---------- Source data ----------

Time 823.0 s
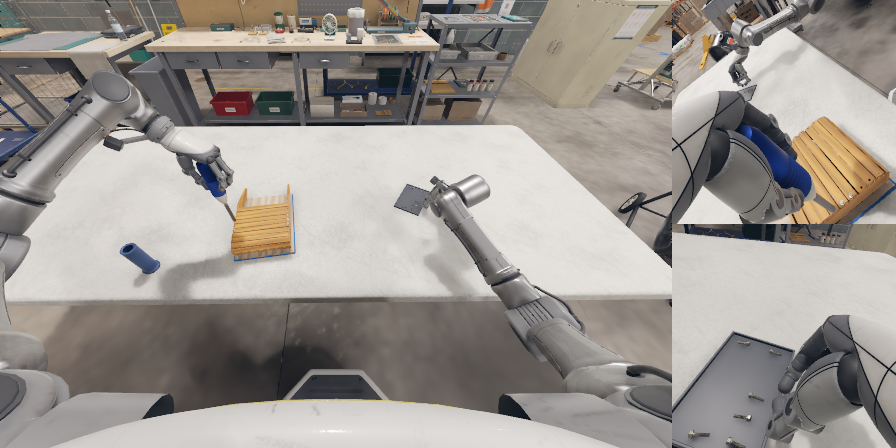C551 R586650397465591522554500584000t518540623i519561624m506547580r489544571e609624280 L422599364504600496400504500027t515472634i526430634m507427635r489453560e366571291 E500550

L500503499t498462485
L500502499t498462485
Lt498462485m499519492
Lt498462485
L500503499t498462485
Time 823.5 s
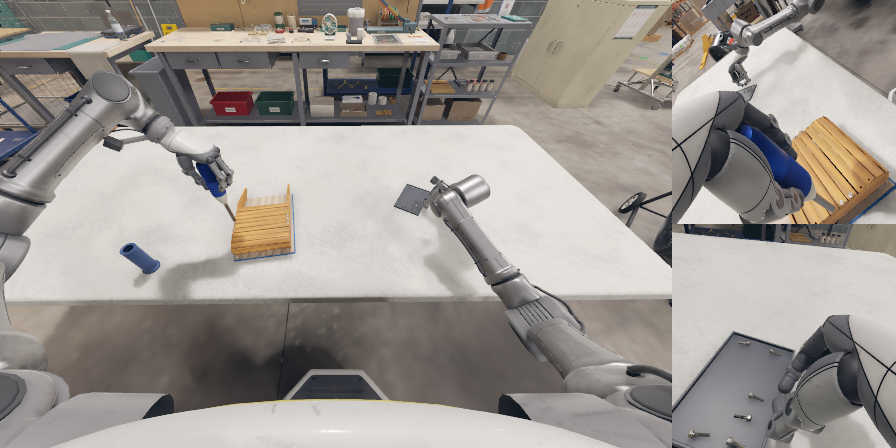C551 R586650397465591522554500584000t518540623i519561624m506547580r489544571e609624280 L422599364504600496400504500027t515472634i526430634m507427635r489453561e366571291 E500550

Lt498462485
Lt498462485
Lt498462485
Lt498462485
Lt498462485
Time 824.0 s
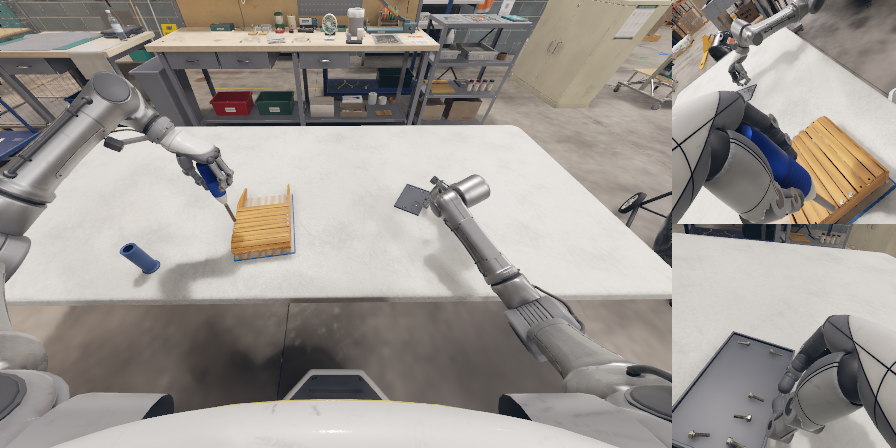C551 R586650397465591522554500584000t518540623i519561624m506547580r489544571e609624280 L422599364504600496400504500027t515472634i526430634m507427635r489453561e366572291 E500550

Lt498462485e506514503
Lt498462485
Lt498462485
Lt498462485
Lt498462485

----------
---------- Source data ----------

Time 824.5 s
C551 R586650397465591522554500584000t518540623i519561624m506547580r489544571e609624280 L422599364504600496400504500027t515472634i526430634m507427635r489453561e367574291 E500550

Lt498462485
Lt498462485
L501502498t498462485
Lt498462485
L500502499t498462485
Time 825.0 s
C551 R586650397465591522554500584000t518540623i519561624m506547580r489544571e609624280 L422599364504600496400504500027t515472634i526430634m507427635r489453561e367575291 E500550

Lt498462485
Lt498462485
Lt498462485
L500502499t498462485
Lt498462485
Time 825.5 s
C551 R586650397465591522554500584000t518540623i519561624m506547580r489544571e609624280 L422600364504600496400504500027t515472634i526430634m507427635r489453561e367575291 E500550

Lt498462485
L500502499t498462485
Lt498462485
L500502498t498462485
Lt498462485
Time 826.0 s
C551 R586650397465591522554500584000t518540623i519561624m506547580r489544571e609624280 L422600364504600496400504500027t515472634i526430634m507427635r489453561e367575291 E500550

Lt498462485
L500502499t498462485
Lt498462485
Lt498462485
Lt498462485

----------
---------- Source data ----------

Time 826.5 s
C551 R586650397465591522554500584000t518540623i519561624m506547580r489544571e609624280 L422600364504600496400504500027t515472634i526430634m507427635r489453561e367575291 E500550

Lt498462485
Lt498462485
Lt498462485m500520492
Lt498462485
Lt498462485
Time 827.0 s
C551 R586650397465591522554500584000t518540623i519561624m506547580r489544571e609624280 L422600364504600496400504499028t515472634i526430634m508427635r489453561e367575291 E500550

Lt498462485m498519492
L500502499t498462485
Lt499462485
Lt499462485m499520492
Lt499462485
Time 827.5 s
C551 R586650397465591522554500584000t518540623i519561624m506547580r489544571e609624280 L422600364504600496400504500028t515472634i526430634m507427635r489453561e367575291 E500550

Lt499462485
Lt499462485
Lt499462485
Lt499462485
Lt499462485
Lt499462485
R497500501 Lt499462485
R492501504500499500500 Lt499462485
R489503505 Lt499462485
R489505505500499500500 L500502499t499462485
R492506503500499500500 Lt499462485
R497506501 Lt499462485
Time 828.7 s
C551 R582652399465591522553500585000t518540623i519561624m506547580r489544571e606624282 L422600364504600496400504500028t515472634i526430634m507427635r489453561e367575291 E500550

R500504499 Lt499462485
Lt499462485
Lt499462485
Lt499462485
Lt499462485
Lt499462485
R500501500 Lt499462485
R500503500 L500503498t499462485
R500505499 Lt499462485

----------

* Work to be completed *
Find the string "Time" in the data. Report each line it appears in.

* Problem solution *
Time 823.0 s
Time 823.5 s
Time 824.0 s
Time 824.5 s
Time 825.0 s
Time 825.5 s
Time 826.0 s
Time 826.5 s
Time 827.0 s
Time 827.5 s
Time 828.7 s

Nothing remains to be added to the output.